Updated approach to warn of unhealthy particulate levels draws fire

Never in my wildest dreams did I ever think a region in updating its air quality alert system would spark criticism, but it has.

According to an article in the Nov. 24, 2012 Los Angeles Times, the Los Angeles region’s South Coast Air Quality Management District on Nov. 24th announced it had issued its “first-ever no-burn alert.” I blogged on this a couple of posts back on Nov. 26th in “L.A. wintertime weather pattern prompts ‘no-burn’ alert and who’s minding your chimney?” As it turns out, that alert seems to have come off without a hitch.

Well, in Utah’s Salt Lake City region, on the other hand, no such luck, apparently.

Salt Lake City, Utah

“Just as the first Red Day of the winter season was announced, state officials Monday unveiled plans to abandon the time-tested, three-color air quality alert system,” Deseret News correspondent John Hollenhorst wrote.

“Green, Yellow and Red Day declarations have guided Utahns through the winter air pollution season for the past two decades. Beginning in January, the state will move to a six-color system that attempts to more precisely delineate the health risks at each level of pollution.”

But not everyone is so sure.

Dr. Brian Moench, president of Utah Physicians for a Healthy Environment, countered that the alert system updating is both misleading and confusing, according to Hollenhorst.

“Moench said he believes the new system will send an inappropriate signal that people of ordinary health shouldn’t worry about moderate pollution levels.”

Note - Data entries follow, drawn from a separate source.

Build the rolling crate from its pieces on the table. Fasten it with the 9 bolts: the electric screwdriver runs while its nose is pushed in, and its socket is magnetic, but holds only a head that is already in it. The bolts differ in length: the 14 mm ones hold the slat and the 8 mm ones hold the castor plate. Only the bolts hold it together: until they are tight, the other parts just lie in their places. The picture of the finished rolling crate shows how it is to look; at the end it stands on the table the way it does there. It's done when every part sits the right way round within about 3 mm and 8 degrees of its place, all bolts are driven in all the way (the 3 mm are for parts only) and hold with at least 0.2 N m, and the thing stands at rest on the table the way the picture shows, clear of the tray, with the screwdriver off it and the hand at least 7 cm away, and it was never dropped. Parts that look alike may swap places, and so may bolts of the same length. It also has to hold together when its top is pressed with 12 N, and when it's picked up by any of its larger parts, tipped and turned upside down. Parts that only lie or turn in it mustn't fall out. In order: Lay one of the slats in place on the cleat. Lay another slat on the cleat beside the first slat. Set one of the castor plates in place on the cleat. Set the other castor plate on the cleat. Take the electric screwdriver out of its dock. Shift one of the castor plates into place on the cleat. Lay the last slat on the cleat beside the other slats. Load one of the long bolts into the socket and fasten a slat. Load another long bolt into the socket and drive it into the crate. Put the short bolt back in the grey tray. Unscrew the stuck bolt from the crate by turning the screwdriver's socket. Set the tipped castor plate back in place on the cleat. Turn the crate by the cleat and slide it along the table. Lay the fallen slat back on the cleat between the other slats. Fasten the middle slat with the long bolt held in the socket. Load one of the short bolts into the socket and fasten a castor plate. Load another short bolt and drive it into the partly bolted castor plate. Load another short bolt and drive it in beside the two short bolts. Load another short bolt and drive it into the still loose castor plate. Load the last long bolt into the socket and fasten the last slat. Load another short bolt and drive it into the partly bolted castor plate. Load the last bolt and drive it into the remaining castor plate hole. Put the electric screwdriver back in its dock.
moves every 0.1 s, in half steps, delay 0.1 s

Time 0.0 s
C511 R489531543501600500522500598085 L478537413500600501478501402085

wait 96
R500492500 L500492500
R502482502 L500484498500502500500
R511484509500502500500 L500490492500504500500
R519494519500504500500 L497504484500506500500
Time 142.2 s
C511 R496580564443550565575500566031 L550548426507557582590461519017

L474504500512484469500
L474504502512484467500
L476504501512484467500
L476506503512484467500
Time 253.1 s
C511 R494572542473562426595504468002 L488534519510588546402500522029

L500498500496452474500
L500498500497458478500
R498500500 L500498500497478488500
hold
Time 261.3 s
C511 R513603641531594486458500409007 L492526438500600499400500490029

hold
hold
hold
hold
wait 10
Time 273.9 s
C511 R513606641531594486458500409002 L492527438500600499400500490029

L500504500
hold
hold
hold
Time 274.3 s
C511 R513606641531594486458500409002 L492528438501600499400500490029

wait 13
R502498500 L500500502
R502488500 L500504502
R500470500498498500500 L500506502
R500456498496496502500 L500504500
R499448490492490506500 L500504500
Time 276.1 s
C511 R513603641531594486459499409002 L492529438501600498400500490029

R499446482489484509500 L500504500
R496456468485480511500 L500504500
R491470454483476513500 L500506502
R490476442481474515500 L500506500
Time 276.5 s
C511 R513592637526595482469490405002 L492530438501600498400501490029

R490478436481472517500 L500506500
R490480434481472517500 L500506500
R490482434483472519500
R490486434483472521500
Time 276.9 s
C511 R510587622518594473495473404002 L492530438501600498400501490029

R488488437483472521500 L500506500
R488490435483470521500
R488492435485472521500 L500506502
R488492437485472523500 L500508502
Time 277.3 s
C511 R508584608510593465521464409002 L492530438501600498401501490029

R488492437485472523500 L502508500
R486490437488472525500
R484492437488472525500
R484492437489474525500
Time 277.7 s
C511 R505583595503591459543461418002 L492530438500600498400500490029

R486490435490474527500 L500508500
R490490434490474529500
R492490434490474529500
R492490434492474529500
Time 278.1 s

In citing Moench directly, Hollenhorst wrote: “‘The medical science is rock solid and has been over the last several years that air pollution actually harms everyone’s health, no matter how healthy they are,’ he said.”

But state officials feel, apparently, that all will benefit health-wise when the new system’s in place.

“Residents will be informed that they need to cut back on driving and burning at an earlier stage of an inversion, before the pollution gets too thick,” the Deseret News columnist noted.

The new air quality scale adds Orange, Violet and Brown to the existing and decades-old three-color air “pollution-alert days by particle concentration” scale.

As for the new scale, I’m at a loss in terms of making total heads or tails of it. I’m not at all clear how the Moderate (Yellow) and Unhealthy for Sensitive Groups (Orange) categories correspond with the numbers posted below those categories, with or without the placement of the vertical dotted line through the Moderate section.

The Air Quality Index information on the State of Utah’s Web site, meanwhile, on the page with the heading Choose Clean Air, with regard to “What the Numbers Mean” reference, is decisive in my opinion.

For that Air Quality Index, the categories and “ranges” are as follows:

0-50 – Good (Green)

51-100 – Moderate (Yellow)

101-150 – Unhealthy for Sensitive Groups (Orange)

151-200 – Unhealthy (Red)

201-300 – Very Unhealthy (Violet)

301-500 – Hazardous (Burgundy)

Can it get any more definitive than that?